Improved maps and invasive species data for the CO River Basin
The impacts of water diversion, invasive species, climate change, and growing human populations are ubiquitous across the Southwestern U.S. These combined stressors are putting enormous pressure on the Colorado River and its tributaries, and the effect on the basin’s water resources and hydrological processes is receiving a lot of attention from resource managers and researchers. Of particular concern are the impacts these changes are having on riparian corridors, which provide critical habitat for a diverse array of flora and fauna are important regulators of water and sediment flow in the river network. The Evangelista Laboratory group at the Natural Resource Ecology Laboratory (NREL) has recently provided scientists and resource managers working in the Colorado River Basin with two exciting new spatial datasets that improve of understanding of invasive species in riparian corridors.
These recent research efforts have materialized in two manuscripts. The first project, published in the ISPRS International Journal of Geo-Information this past September, provides a riparian vegetation and corridor extent dataset for the Colorado River Basin Streams and Rivers (CO-RIP). “This research was part of a larger project where we needed a reasonably accurate delineation of the riparian areas of the Colorado River Basin”, said NSF Graduate Research Fellow Brian Woodward, the lead author on the paper. “Going into this project, we hadn’t planned to create this dataset, but it didn’t take us long to realize that no existing spatial data product of this type was available that met our research needs.

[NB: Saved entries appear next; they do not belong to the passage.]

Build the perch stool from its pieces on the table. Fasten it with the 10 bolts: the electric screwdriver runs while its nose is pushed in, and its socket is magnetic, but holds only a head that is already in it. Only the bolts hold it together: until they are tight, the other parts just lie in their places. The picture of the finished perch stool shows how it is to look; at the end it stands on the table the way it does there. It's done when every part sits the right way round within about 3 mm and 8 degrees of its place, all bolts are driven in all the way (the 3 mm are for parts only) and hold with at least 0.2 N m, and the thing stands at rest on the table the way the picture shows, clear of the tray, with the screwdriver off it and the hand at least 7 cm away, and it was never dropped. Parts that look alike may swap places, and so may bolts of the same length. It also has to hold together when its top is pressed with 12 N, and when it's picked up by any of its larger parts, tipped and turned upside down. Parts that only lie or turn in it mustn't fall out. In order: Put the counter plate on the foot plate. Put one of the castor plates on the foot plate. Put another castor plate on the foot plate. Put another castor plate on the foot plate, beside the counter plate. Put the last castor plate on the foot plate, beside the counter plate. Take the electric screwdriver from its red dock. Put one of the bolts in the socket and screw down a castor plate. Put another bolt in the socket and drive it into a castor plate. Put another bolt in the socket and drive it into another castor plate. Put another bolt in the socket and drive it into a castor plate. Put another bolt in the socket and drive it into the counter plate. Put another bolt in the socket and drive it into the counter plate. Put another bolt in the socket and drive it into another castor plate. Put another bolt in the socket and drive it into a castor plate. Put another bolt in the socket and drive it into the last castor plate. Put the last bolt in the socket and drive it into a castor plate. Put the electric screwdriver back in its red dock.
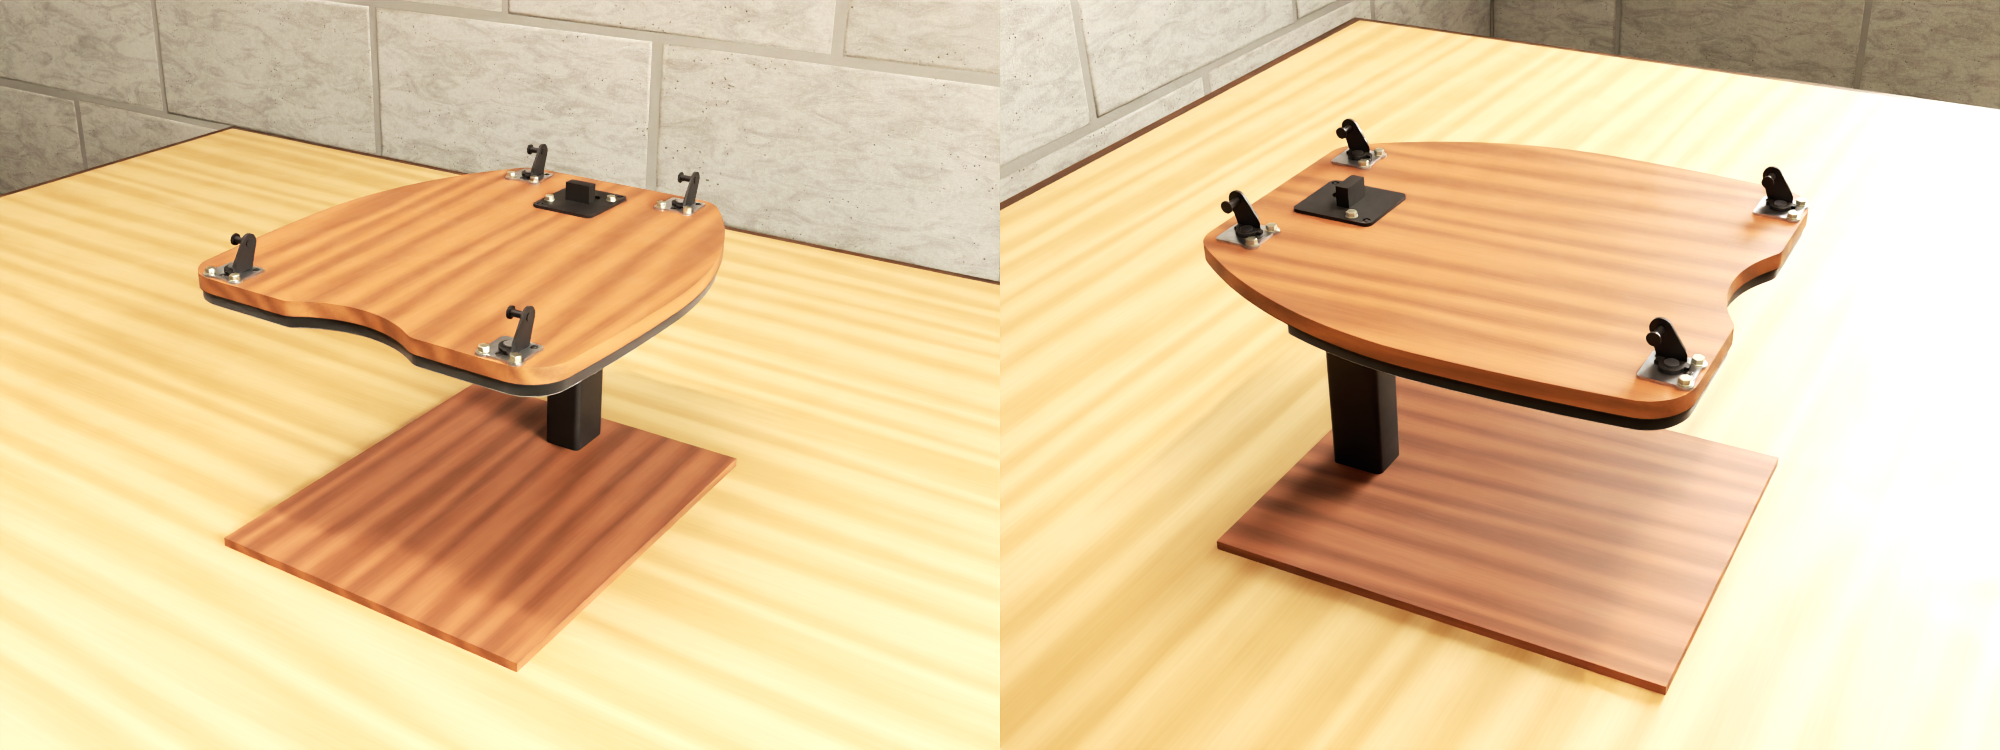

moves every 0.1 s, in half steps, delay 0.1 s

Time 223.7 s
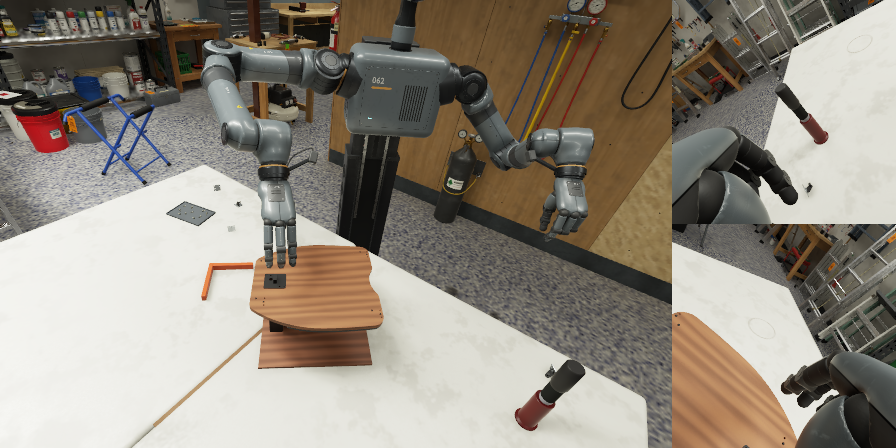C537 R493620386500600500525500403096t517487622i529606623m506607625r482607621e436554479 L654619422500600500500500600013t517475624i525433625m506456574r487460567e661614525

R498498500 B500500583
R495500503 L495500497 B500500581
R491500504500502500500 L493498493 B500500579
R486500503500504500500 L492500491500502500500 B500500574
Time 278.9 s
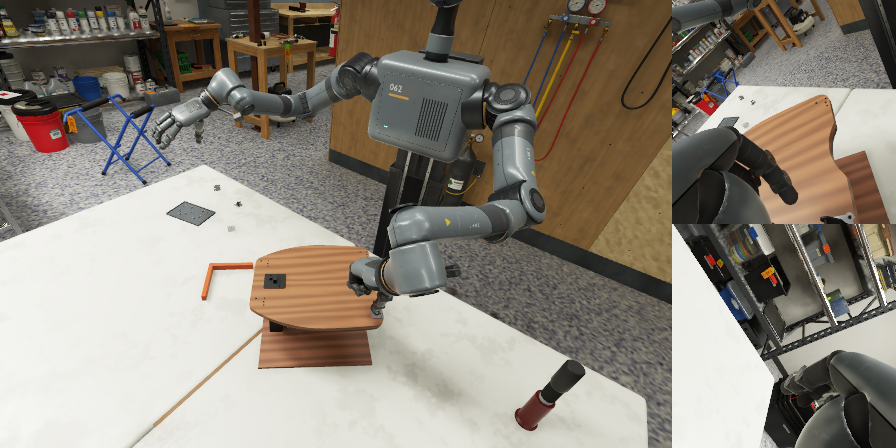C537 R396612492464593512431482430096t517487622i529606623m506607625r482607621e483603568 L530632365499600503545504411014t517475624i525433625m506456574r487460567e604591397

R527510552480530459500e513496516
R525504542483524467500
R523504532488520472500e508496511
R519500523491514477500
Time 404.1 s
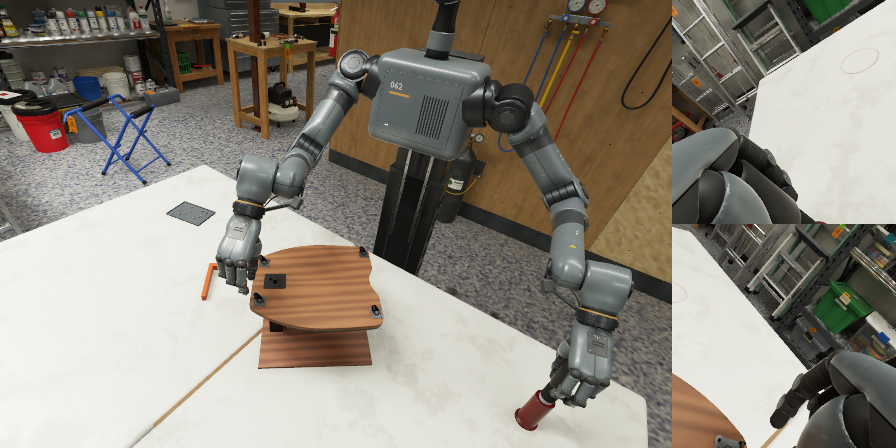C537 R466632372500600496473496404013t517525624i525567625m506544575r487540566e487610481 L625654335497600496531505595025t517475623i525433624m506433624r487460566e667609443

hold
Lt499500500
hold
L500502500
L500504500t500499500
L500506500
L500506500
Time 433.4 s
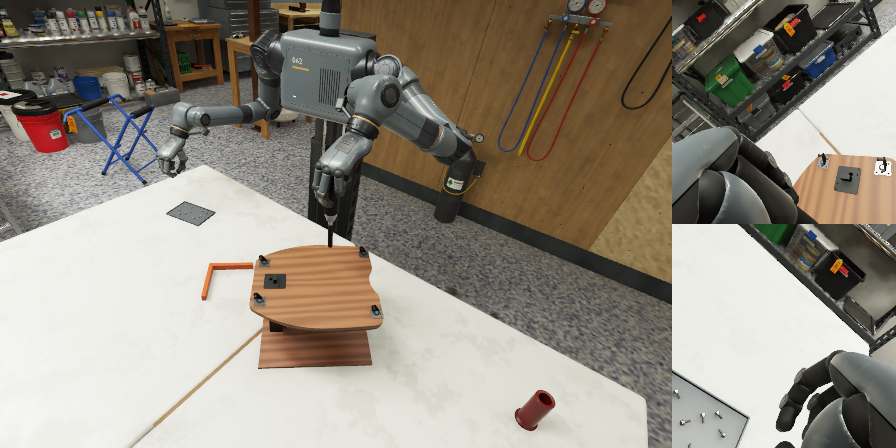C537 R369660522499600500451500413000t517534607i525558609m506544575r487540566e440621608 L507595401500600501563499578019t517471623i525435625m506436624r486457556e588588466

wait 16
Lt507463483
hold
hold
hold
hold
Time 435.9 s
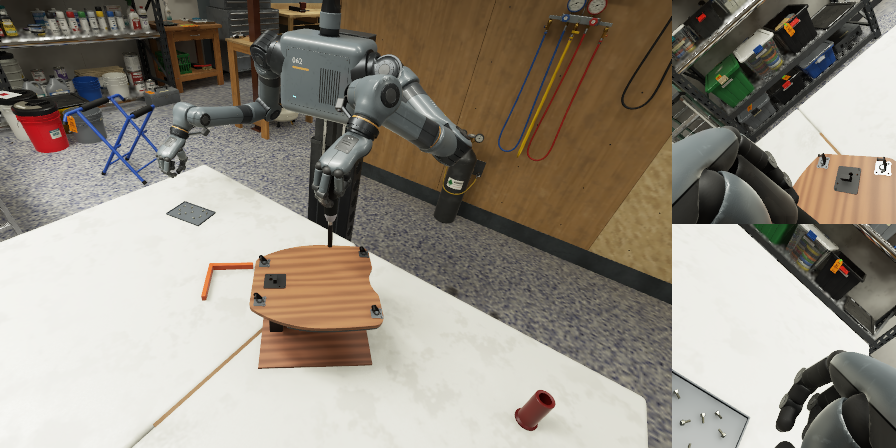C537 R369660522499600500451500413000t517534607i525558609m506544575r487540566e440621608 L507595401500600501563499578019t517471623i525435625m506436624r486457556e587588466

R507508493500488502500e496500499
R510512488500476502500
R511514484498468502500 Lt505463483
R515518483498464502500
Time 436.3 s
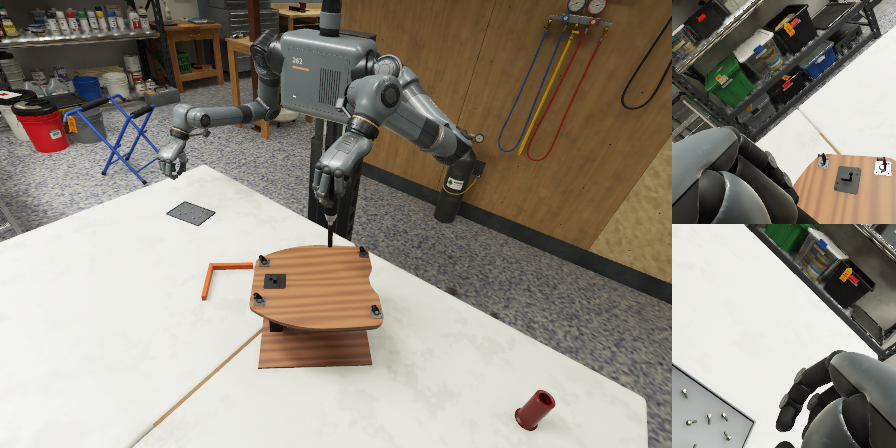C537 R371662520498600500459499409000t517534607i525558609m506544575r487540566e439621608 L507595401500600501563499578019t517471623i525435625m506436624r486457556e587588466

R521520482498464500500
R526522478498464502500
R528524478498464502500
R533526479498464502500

So, we decided to make it ourselves and share it with everyone.”
This realization led to a collaborative research process among 15 researchers, graduate students, and scientific support staff members from NREL, the US Geological Survey, and the NASA DEVELOP Program to create a Colorado River Basin-wide dataset delineating the extent of riparian corridors and riparian vegetation. Small parts of the Colorado River riparian areas have been previously mapped, but this dataset is the first to use a standardized process and definition to map riparian areas across the seven states of the Basin (637,000 km2 ). “Our research and mapping framework is a great starting point for broad-scale riparian mapping efforts to be carried out across the country, but there is still a lot of room for methodological improvement. I hope that through the use of our methods and ideas, the availability and quality of riparian area datasets will continue to improve,” said Woodward.
In October, this group published another dataset on select tributaries of the Colorado River in Data, which provides over 3,000 species occurrence and absence locations for tamarisk and Russian olive along select rivers within the Colorado River Basin in Arizona, California, Colorado, Nevada, New Mexico, and Utah. Lead author, NREL doctoral candidate Anthony Vorster, says that the value of the article doesn’t end with the provided data, “Finding species occurrence locations that are compatible for use with remotely sensed imagery has historically been incredibly difficult. In this article, we detail methods using new technology that can be used to collect spatially-accurate species occurrence locations that can then be integrated seamlessly with satellite imagery. In the end, this will help us improve maps of vegetation distributions.”
To promote their use, both papers are published in open access journals and all associated datasets and results are available through public data repositories (here and here). “We want the data and results of our research to be publically accessible, particularly to those making management, conservation and policy decisions”, said Dr. Paul Evangelista, Research Scientist at the NREL and Principal Investigator of the study. “Far too often, spatial data produced through these types of research projects never make it to those who need it and we want that to change.”